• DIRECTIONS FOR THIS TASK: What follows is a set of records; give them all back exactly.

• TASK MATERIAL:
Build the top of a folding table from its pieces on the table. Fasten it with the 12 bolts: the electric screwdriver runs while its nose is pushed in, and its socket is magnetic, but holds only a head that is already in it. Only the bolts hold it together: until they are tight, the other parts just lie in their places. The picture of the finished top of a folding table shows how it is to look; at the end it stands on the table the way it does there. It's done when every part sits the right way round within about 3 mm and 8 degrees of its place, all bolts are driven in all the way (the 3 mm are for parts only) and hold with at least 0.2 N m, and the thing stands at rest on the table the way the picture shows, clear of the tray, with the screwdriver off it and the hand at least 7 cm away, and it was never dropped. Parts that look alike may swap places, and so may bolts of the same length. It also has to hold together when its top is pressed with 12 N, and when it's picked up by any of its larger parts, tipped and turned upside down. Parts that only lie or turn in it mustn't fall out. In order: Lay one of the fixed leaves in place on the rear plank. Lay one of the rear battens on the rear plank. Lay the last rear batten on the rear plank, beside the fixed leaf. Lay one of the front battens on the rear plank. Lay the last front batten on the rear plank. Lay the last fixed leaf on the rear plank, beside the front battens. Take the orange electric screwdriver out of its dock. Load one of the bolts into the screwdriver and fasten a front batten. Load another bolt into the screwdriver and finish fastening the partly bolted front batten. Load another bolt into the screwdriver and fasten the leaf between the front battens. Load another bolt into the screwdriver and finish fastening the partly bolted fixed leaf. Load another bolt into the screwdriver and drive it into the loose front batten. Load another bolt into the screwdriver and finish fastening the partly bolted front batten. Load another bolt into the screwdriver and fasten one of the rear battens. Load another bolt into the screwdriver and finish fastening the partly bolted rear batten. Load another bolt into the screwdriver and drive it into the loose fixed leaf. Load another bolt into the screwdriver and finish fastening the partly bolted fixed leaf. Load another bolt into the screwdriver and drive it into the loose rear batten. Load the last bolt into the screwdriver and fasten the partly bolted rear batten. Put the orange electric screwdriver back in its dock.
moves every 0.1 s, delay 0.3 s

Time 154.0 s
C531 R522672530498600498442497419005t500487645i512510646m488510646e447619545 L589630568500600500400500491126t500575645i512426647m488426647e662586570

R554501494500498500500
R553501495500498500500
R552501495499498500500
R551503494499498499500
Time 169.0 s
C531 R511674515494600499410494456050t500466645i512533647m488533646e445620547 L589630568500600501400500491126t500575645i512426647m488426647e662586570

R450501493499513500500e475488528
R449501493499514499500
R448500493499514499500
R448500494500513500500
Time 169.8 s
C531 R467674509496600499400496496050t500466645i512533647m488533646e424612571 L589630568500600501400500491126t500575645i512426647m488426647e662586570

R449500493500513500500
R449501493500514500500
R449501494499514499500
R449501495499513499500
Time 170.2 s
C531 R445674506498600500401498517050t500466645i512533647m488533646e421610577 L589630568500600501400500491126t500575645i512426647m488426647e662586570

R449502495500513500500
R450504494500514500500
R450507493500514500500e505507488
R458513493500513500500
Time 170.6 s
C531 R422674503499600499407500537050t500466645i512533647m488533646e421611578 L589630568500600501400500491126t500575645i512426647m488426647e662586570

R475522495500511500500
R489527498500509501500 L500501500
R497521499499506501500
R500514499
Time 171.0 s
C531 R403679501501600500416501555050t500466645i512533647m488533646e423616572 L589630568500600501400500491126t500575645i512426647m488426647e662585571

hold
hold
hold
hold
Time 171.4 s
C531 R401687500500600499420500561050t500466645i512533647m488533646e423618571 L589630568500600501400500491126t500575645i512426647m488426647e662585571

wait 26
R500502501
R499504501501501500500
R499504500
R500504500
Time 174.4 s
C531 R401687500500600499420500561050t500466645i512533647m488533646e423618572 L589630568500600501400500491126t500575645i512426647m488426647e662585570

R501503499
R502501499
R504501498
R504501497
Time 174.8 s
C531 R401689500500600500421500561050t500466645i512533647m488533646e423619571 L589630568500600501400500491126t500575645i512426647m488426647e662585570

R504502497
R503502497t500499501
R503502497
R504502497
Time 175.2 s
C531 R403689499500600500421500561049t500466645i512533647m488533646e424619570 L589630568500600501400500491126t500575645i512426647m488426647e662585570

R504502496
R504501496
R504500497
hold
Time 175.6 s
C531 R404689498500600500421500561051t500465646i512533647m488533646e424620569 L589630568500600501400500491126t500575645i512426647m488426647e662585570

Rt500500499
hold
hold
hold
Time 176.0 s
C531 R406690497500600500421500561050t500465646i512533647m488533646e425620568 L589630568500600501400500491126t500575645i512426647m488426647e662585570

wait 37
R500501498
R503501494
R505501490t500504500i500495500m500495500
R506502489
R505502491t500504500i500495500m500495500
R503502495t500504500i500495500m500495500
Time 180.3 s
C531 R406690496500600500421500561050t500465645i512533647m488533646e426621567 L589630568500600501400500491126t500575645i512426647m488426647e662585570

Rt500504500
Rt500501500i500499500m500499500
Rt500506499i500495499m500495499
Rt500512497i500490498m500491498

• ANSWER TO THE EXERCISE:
Build the top of a folding table from its pieces on the table. Fasten it with the 12 bolts: the electric screwdriver runs while its nose is pushed in, and its socket is magnetic, but holds only a head that is already in it. Only the bolts hold it together: until they are tight, the other parts just lie in their places. The picture of the finished top of a folding table shows how it is to look; at the end it stands on the table the way it does there. It's done when every part sits the right way round within about 3 mm and 8 degrees of its place, all bolts are driven in all the way (the 3 mm are for parts only) and hold with at least 0.2 N m, and the thing stands at rest on the table the way the picture shows, clear of the tray, with the screwdriver off it and the hand at least 7 cm away, and it was never dropped. Parts that look alike may swap places, and so may bolts of the same length. It also has to hold together when its top is pressed with 12 N, and when it's picked up by any of its larger parts, tipped and turned upside down. Parts that only lie or turn in it mustn't fall out. In order: Lay one of the fixed leaves in place on the rear plank. Lay one of the rear battens on the rear plank. Lay the last rear batten on the rear plank, beside the fixed leaf. Lay one of the front battens on the rear plank. Lay the last front batten on the rear plank. Lay the last fixed leaf on the rear plank, beside the front battens. Take the orange electric screwdriver out of its dock. Load one of the bolts into the screwdriver and fasten a front batten. Load another bolt into the screwdriver and finish fastening the partly bolted front batten. Load another bolt into the screwdriver and fasten the leaf between the front battens. Load another bolt into the screwdriver and finish fastening the partly bolted fixed leaf. Load another bolt into the screwdriver and drive it into the loose front batten. Load another bolt into the screwdriver and finish fastening the partly bolted front batten. Load another bolt into the screwdriver and fasten one of the rear battens. Load another bolt into the screwdriver and finish fastening the partly bolted rear batten. Load another bolt into the screwdriver and drive it into the loose fixed leaf. Load another bolt into the screwdriver and finish fastening the partly bolted fixed leaf. Load another bolt into the screwdriver and drive it into the loose rear batten. Load the last bolt into the screwdriver and fasten the partly bolted rear batten. Put the orange electric screwdriver back in its dock.
moves every 0.1 s, delay 0.3 s

Time 154.0 s
C531 R522672530498600498442497419005t500487645i512510646m488510646e447619545 L589630568500600500400500491126t500575645i512426647m488426647e662586570

R554501494500498500500
R553501495500498500500
R552501495499498500500
R551503494499498499500
Time 169.0 s
C531 R511674515494600499410494456050t500466645i512533647m488533646e445620547 L589630568500600501400500491126t500575645i512426647m488426647e662586570

R450501493499513500500e475488528
R449501493499514499500
R448500493499514499500
R448500494500513500500
Time 169.8 s
C531 R467674509496600499400496496050t500466645i512533647m488533646e424612571 L589630568500600501400500491126t500575645i512426647m488426647e662586570

R449500493500513500500
R449501493500514500500
R449501494499514499500
R449501495499513499500
Time 170.2 s
C531 R445674506498600500401498517050t500466645i512533647m488533646e421610577 L589630568500600501400500491126t500575645i512426647m488426647e662586570

R449502495500513500500
R450504494500514500500
R450507493500514500500e505507488
R458513493500513500500
Time 170.6 s
C531 R422674503499600499407500537050t500466645i512533647m488533646e421611578 L589630568500600501400500491126t500575645i512426647m488426647e662586570

R475522495500511500500
R489527498500509501500 L500501500
R497521499499506501500
R500514499
Time 171.0 s
C531 R403679501501600500416501555050t500466645i512533647m488533646e423616572 L589630568500600501400500491126t500575645i512426647m488426647e662585571

hold
hold
hold
hold
Time 171.4 s
C531 R401687500500600499420500561050t500466645i512533647m488533646e423618571 L589630568500600501400500491126t500575645i512426647m488426647e662585571

wait 26
R500502501
R499504501501501500500
R499504500
R500504500
Time 174.4 s
C531 R401687500500600499420500561050t500466645i512533647m488533646e423618572 L589630568500600501400500491126t500575645i512426647m488426647e662585570

R501503499
R502501499
R504501498
R504501497
Time 174.8 s
C531 R401689500500600500421500561050t500466645i512533647m488533646e423619571 L589630568500600501400500491126t500575645i512426647m488426647e662585570

R504502497
R503502497t500499501
R503502497
R504502497
Time 175.2 s
C531 R403689499500600500421500561049t500466645i512533647m488533646e424619570 L589630568500600501400500491126t500575645i512426647m488426647e662585570

R504502496
R504501496
R504500497
hold
Time 175.6 s
C531 R404689498500600500421500561051t500465646i512533647m488533646e424620569 L589630568500600501400500491126t500575645i512426647m488426647e662585570

Rt500500499
hold
hold
hold
Time 176.0 s
C531 R406690497500600500421500561050t500465646i512533647m488533646e425620568 L589630568500600501400500491126t500575645i512426647m488426647e662585570

wait 37
R500501498
R503501494
R505501490t500504500i500495500m500495500
R506502489
R505502491t500504500i500495500m500495500
R503502495t500504500i500495500m500495500
Time 180.3 s
C531 R406690496500600500421500561050t500465645i512533647m488533646e426621567 L589630568500600501400500491126t500575645i512426647m488426647e662585570

Rt500504500
Rt500501500i500499500m500499500
Rt500506499i500495499m500495499
Rt500512497i500490498m500491498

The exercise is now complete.